Looking at the chain of effects, it becomes clear that team communication needs to improve. Communication protocols between the teams need to be better documented, especially escalation points. That and clear communciation channels to key contacts for infrastructure services that we are depending on, will improve the escalation handling of these type of outages.
But key here of course are the single points of failure in the architecture of current SCN. All functionality is served by a single application. And if that application is effected, all of SCN is not accessible anymore.
This is one of the reasons why we choose to build the new SAP Community in a different style, with multiple core collaboration applications and supporting microservices.
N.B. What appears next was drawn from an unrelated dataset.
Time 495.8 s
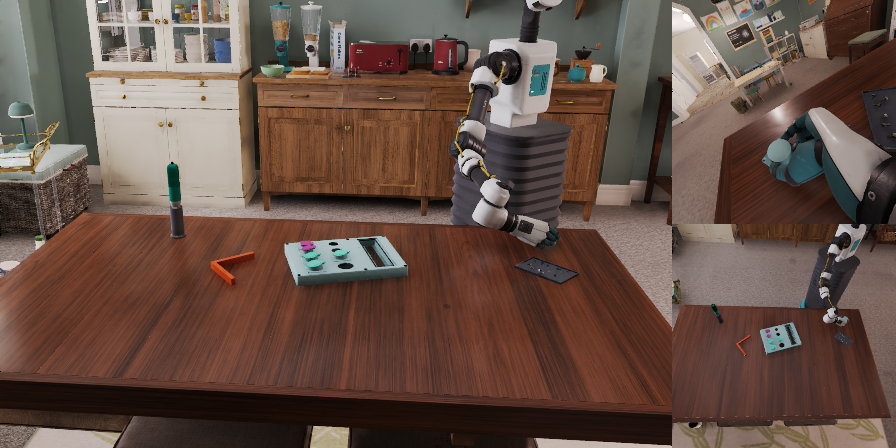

Even if a core application fails, other parts of the Community will still be available. And each single application and service is designed for high resilience. We have in most areas zero downtime deployments available, and also made sure that application servers are better distributed into multiple data centers.
Such a distributed architecture on the other side introduces new complexities. We have done already quite a bit of monitoring, and got in contact with key people in the infrastructure and operation teams of the core services that we use, like SAP HANA Cloud Platform.
I hope that current SCN will serve us well next week, when SAPPHIRE NOW is going to happen. It will be the last SAPPHIRE NOW with this incarnation of SCN that we are all going to use. At SAPPHIRE NOW we will show you the new SAP Community and give everybody full access ot it, even if still in Beta state. There are still plenty of bugs, inconsistencies and missing integrations, but we think it is worth showing it to you. I for sure do!
Apologies for the mistakes that I and we as a team make. Sometimes this happens when you push boundaries and they won’t be the last ones. But otherwise it wouldn’t be so much fun.